The Fundamentalist Psyche

By The Daily Dish
Nov 11 2006, 11:10 AM ET

A reader writes:

In response to a reader, you say,

"The Republicans had become so enthralled by what they were against that they had forgotten what they were supposed to be for."

In a broader context, isn't this the crux of Fundamentalism? While the faithful can simply say, "This is what I believe," a Fundamentalist must say "This is what I believe, and what you believe is wrong." A Fundamentalist defines himself by what he is not.

This is also a good working definition of original sin. At the beginning of his Ethics, Dietrich Bonhoeffer wrote (I'm grossly paraphrasing here) that before the Fall, man was aware only of God, and had no awareness of himself apart from God, as one who looks straight into the sun cannot see anything but the sun.  The Fall came when man turned away from God and became aware of himself as something apart from God, as one who turns from the sun and sees his shadow is aware of himself only as an absence of light.

In the Old Testament, this is illustrated by Jonah, who (unsuccessfully) fled from God when commanded to go to Nineveh. In the New Testament, the parable of the pharisee and the publican makes the same point.

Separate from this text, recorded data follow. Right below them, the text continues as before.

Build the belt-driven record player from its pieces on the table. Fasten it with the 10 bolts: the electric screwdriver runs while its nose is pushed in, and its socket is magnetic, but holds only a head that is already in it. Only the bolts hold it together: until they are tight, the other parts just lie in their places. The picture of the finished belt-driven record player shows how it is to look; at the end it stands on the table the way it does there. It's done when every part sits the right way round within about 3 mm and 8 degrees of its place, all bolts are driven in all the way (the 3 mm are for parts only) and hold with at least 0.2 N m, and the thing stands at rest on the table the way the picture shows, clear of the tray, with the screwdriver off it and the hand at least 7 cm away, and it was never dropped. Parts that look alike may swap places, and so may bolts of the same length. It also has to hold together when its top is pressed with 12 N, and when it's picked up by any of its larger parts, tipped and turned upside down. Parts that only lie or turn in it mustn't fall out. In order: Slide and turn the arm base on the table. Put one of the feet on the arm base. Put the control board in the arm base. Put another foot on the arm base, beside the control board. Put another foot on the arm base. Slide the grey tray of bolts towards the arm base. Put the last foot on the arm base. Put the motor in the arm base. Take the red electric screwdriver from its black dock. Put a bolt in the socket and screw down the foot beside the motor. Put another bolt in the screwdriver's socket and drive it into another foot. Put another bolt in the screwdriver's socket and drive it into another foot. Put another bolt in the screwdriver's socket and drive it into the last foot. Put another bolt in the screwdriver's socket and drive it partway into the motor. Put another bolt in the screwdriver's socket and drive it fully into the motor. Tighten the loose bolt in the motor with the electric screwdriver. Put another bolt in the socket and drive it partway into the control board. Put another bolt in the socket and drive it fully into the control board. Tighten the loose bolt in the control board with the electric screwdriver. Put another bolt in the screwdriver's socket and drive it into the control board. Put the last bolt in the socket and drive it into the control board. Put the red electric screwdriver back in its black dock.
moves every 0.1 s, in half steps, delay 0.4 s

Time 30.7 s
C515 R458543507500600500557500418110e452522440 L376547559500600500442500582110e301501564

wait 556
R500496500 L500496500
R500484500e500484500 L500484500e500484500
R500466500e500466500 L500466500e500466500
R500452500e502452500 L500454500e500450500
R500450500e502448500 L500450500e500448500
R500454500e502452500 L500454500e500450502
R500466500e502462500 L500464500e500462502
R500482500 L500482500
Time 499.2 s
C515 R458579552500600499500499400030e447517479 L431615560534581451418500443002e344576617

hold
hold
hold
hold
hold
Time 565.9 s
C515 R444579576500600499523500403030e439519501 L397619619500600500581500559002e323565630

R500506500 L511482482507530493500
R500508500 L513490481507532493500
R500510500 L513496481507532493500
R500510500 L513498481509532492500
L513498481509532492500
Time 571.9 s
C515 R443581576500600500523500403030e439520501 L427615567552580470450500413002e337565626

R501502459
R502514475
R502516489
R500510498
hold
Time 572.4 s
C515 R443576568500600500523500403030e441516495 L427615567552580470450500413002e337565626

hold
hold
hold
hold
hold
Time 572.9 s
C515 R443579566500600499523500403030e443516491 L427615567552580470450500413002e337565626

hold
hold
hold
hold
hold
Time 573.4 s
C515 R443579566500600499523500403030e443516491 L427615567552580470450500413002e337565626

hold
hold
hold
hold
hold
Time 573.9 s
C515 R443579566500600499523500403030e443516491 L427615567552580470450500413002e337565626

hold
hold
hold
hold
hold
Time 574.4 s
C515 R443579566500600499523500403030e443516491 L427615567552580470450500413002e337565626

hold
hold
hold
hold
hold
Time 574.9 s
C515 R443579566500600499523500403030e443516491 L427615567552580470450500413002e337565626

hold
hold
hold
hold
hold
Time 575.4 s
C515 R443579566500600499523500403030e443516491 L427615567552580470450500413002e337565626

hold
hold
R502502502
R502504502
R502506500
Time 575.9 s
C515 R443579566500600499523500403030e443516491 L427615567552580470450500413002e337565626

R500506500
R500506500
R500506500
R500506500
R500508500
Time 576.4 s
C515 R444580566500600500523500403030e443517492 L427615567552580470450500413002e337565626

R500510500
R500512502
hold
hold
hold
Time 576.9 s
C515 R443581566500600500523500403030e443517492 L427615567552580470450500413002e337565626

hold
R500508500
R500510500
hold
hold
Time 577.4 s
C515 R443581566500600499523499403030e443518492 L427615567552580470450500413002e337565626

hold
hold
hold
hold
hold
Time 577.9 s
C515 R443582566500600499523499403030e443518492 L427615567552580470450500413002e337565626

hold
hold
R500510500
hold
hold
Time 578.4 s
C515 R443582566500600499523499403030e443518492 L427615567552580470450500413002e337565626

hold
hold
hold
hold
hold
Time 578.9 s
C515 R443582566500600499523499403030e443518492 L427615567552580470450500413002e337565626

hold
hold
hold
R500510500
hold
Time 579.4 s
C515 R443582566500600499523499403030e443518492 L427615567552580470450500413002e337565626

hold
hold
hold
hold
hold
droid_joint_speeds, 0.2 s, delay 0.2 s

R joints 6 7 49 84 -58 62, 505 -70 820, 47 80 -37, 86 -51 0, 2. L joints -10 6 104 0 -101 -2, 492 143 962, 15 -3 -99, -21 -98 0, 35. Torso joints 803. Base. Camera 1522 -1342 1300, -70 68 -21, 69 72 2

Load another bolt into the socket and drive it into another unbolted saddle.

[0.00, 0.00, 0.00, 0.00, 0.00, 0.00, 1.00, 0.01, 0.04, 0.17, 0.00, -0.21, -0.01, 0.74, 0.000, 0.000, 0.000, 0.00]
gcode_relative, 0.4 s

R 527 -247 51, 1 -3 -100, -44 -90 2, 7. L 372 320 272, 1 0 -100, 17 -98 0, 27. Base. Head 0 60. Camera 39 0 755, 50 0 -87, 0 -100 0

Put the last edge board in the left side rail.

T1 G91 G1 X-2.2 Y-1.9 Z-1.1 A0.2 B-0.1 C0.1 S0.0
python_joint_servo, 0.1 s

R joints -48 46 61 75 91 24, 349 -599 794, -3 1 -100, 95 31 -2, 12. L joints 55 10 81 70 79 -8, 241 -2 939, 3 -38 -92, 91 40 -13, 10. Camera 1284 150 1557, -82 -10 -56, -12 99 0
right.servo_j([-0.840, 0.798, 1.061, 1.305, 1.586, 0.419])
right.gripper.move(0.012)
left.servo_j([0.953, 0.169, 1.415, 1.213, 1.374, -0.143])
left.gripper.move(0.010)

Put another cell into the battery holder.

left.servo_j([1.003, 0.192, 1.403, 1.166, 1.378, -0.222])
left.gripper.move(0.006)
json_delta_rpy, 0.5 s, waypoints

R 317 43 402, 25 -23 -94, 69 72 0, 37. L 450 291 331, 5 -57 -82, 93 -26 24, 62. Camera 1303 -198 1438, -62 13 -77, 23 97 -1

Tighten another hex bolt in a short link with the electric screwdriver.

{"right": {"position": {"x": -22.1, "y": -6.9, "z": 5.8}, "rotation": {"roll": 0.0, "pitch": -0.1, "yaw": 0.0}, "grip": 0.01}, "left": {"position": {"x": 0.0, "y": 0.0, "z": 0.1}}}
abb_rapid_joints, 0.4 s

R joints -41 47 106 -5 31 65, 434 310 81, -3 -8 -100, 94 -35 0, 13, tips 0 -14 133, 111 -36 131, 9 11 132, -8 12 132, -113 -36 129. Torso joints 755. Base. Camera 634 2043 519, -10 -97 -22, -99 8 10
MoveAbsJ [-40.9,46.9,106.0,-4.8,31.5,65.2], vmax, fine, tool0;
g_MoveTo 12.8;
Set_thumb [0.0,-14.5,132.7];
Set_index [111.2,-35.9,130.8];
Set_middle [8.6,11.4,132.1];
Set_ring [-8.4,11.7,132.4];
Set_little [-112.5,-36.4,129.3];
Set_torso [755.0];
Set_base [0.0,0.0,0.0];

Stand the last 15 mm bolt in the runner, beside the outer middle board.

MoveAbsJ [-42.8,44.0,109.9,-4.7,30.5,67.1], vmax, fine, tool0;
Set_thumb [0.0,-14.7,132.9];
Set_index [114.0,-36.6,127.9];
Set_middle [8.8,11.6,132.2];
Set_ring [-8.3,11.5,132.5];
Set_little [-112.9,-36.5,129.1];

Seeing yourself only as what you are, rather than as what you are not, requires Christ-like humility. All who try will fail. The Fundamentalist embraces this failing and proclaims it as virtue. This is why Fundamentalist religion and Fundamentalist nationalism (jingoist patriotism) are such natural allies.

Christianity can and will survive the fundamentalist temptation. It ahs in the past; and it will in the future. It's just the recognition of a lost spiritual compass that is hard.